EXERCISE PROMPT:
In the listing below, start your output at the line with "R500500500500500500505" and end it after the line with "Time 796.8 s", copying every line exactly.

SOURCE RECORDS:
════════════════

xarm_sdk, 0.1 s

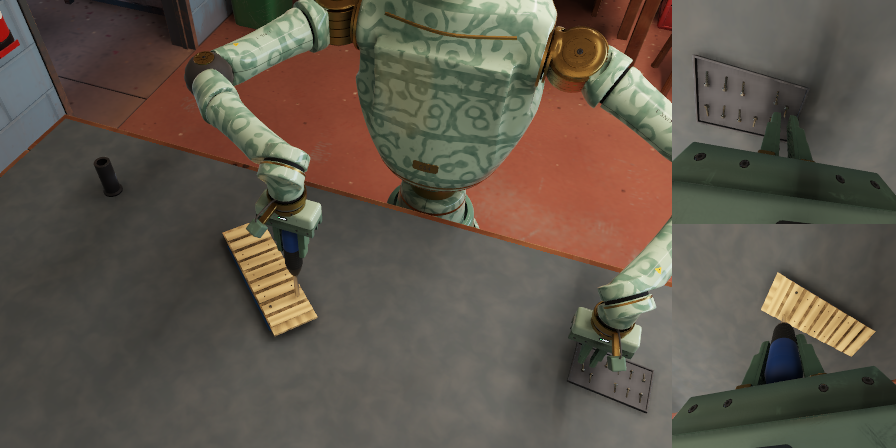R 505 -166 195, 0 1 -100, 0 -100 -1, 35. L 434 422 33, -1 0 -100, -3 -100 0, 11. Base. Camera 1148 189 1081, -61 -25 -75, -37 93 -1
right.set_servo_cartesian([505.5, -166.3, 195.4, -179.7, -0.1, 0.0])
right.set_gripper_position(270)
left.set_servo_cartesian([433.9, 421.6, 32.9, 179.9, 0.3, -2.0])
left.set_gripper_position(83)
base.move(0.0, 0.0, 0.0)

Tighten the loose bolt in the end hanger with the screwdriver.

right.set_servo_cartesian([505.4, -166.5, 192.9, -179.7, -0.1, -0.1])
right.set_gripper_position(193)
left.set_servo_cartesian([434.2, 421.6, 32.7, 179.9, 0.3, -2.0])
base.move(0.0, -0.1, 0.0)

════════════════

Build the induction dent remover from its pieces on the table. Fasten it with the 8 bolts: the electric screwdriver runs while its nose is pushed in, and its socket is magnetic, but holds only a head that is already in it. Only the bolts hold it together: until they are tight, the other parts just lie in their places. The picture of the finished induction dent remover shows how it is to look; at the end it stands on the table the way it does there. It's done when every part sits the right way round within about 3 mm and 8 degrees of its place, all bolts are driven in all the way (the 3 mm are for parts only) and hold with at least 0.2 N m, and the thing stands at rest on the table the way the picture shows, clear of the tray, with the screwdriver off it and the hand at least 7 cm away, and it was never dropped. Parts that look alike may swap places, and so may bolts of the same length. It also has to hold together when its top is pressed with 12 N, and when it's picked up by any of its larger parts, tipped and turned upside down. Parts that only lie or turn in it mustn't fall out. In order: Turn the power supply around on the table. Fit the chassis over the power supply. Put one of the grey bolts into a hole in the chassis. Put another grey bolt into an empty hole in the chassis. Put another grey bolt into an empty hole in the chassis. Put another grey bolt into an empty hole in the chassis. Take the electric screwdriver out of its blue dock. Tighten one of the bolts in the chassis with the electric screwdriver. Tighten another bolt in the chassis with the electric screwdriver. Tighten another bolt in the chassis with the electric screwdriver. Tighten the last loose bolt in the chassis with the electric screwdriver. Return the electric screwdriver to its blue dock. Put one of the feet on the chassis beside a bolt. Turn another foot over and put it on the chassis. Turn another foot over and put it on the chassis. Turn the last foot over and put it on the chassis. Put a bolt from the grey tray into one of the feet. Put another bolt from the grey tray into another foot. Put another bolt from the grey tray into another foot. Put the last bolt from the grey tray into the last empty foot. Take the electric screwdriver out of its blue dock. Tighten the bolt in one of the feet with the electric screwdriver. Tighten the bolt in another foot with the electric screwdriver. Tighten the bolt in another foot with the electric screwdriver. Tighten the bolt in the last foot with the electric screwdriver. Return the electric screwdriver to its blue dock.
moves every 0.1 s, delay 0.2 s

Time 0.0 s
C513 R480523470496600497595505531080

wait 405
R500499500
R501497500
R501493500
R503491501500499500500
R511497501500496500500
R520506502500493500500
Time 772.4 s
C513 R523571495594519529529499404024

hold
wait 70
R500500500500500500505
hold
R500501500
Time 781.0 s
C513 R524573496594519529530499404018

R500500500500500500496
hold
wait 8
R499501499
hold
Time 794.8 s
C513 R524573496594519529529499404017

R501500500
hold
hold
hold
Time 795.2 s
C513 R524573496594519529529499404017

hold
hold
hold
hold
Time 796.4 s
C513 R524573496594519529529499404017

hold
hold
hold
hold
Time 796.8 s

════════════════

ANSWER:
R500500500500500500505
hold
R500501500
Time 781.0 s
C513 R524573496594519529530499404018

R500500500500500500496
hold
wait 8
R499501499
hold
Time 794.8 s
C513 R524573496594519529529499404017

R501500500
hold
hold
hold
Time 795.2 s
C513 R524573496594519529529499404017

hold
hold
hold
hold
Time 796.4 s
C513 R524573496594519529529499404017

hold
hold
hold
hold
Time 796.8 s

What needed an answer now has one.